Where tiny Linux company shipping an Ubuntu reskin had a partnership with Ubuntu, with a quote from Ubuntu's founder in their press release announcing the partnership, but pointing to Ubuntu's servers for the packages they HADN'T MODIFIED wasn't good enough for the FSF, which sued them to make darn sure they were mirroring all 43,000 packages in the Debian repository.

You're not bitching about the way the binutils 2.17 tarball on the FSF's website got replaced in November by a new one containing GPLv3 source files, so people who want to stick with the old GPLv2 version get TRICKED into shipping GPLv3 code by RETROACTIVE RELICENSING, and the last GPLv2 release has been DELETED off the website.

ftp://ftp.gnu.org/gnu/binutils/

No, _that_ doesn't bother you.

A 2-clause BSD-licensed SUSv4+ command line is exactly what I'm writing at http://landley.net/toybox and if people choose to add to it, or find more uses for it, good for them.

05:20 pm (UTC)


Re: You haven't even got half the story.

From mjg59

January 31, 2012

There was no retroactive relicensing.
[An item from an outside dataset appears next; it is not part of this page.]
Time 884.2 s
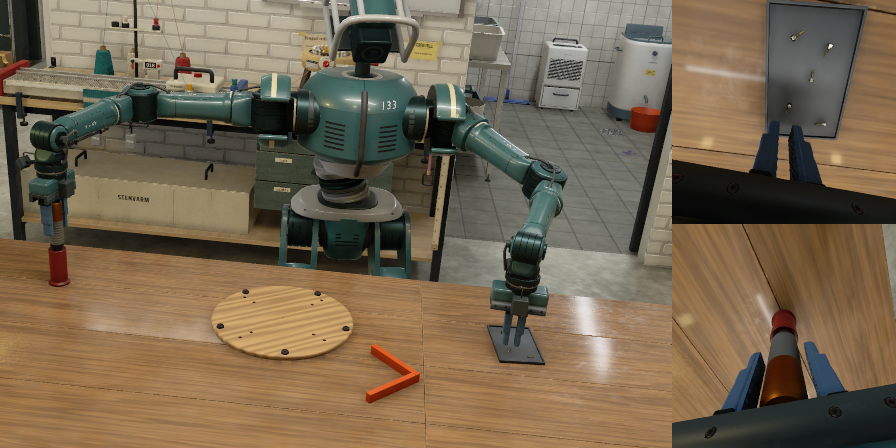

Binutils 2.17 is still available under the terms of GPLv2, and anyone who has a license to it under those terms continues to have a license to it under those terms. There was also no Mepis lawsuit - the FSF explained to Mepis that they weren't complying with the FSF's understanding of the license, and Mepis complied. So no, those things don't bother me.

Like I said, I have no problem with you working on a more liberally licensed version of Busybox. I don't even have a problem with *your* motivations. My objection is purely to the fact that the reason other people are interested in this is because they want to reduce the probability of being sued when they violate the GPL.